Commercially available (OTC) sleep aids, sedative antiallergic drugs, vitamin E, thyroid supplements,
And vitamin B12 supplement by injection).
16. Patients who have discontinued cholinesterase inhibitors, memantine, cognitive enhancers, or drugs that potentially affect cognition within 60 days prior to screening.
17. 30 days prior to screening of experimental drug therapy (compound) or appliance for AD, or any other investigational drug therapy or appliance for indicators other than treatment of AD,
Or use within the 5 half-life of the use of such medication, whichever is longer.
18. Any prior experimental treatment with AN1792, AAB-001, ACC-001, or other experimental immunotherapy or vaccine for AD.
19. Optional pre-treatment with biological products other than those mentioned in # 18 for the treatment of AD within the last 3 years.
20. Patients who donated blood (regular blood donation) within 90 days before screening.
21. Any known hypersensitivity to any excipients included in the study drug formulation.
22. Presence of pacemakers, aneurysm clips, prosthetic heart valves, ear implants, eyes, skin, or foreign metal pieces in the body that may be contraindicated in brain MRI scans.
Body weight greater than 23.120 kg (264 lb).

Results: 30 patients with 0.5 mg / kg (6 active, 2 placebo), 1
. Bapineuzumab was administered at doses of 5 mg / kg (6 active, 2 placebo) and 5 mg / kg (10 active, 4 placebo). 5 mg / kg 3
/ 10 patients with MRI mainly due to high signal abnormalities in FLAIR sequence
Abnormalities occurred and the study did not continue beyond that dose.
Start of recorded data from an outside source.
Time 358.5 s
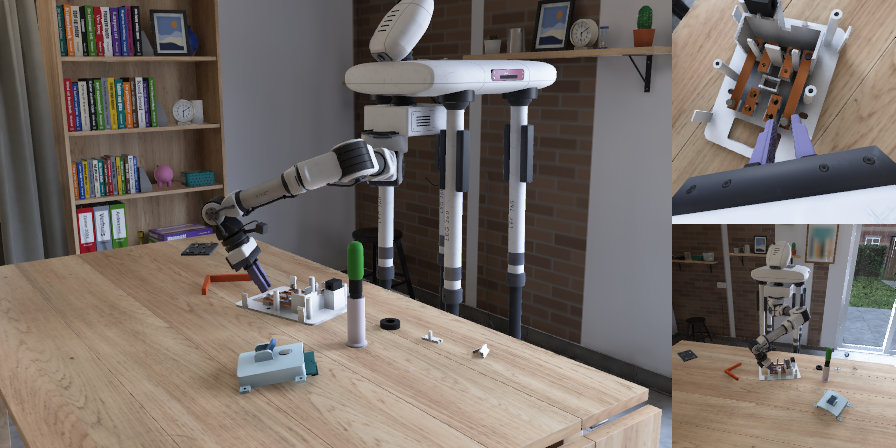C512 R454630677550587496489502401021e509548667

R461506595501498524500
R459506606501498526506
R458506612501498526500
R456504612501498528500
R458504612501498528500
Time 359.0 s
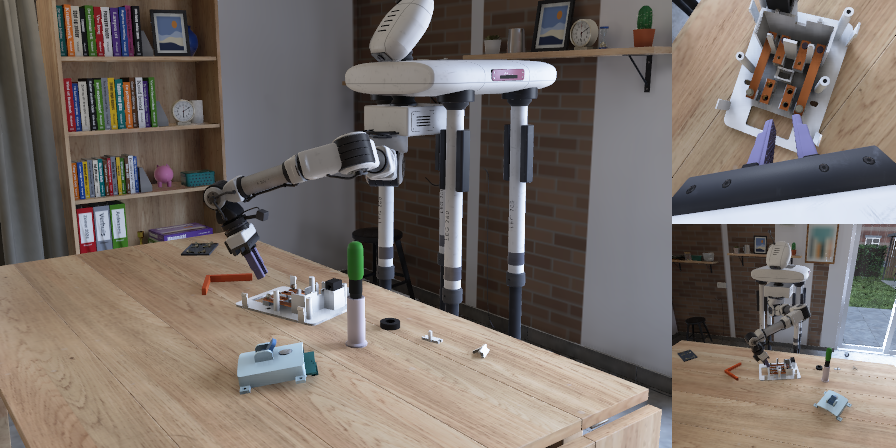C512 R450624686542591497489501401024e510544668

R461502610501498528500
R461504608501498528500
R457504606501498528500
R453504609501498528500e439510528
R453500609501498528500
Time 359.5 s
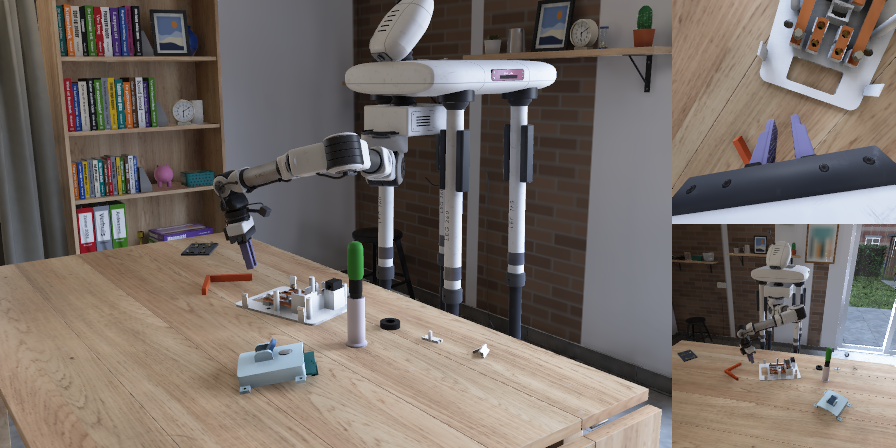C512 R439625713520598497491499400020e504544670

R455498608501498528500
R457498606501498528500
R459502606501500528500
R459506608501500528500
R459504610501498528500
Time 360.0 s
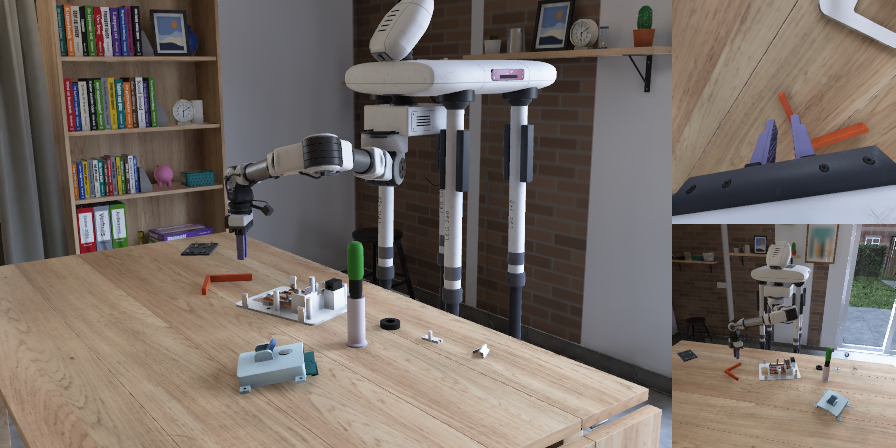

In two patients, these abnormalities were seen in regular surveillance scans without clinical symptoms, while the third patient experienced increased confusion. MRI FLAIR abnormalities resolved in 12 weeks after administration in all three cases. As part of the safety assessment, the MMSE is baseline, week 4,
Conducted at 6 weeks, 6 months and 1 year. FIG. 2 shows the average MMSE change from baseline. Figure 3 shows the change from baseline MMSE by cohort at 4 months. At 16 weeks, the pre-designated main time point for the analysis, treatment differences compared to placebo favored treatment groups at a dose of 0.5 mg / kg (2.0 treatment vs. placebo difference). , P = .152), statistical significance was reached at a dose of 1.5 mg / kg (2.5 treatment vs. placebo difference, p = 0.047). There was no significant difference in MMSE changes compared to placebo for the 5.0 mg / kg group. FIG. 4 shows the mean, median and standard deviation of MMSE change from baseline at 4 months. FIG. 5 shows the statistical test results of MMSE change from baseline at 4 months. No correlation was found between MRI FLAIR abnormalities and differences in MMSE changes.

Plasma Aβ rose from baseline levels in a dose-dependent manner and peaked approximately 24 hours after infusion. Pharmacokinetic analysis showed a half-life of 22-28 days and supported a 13-week dosing interval in multiple dosing.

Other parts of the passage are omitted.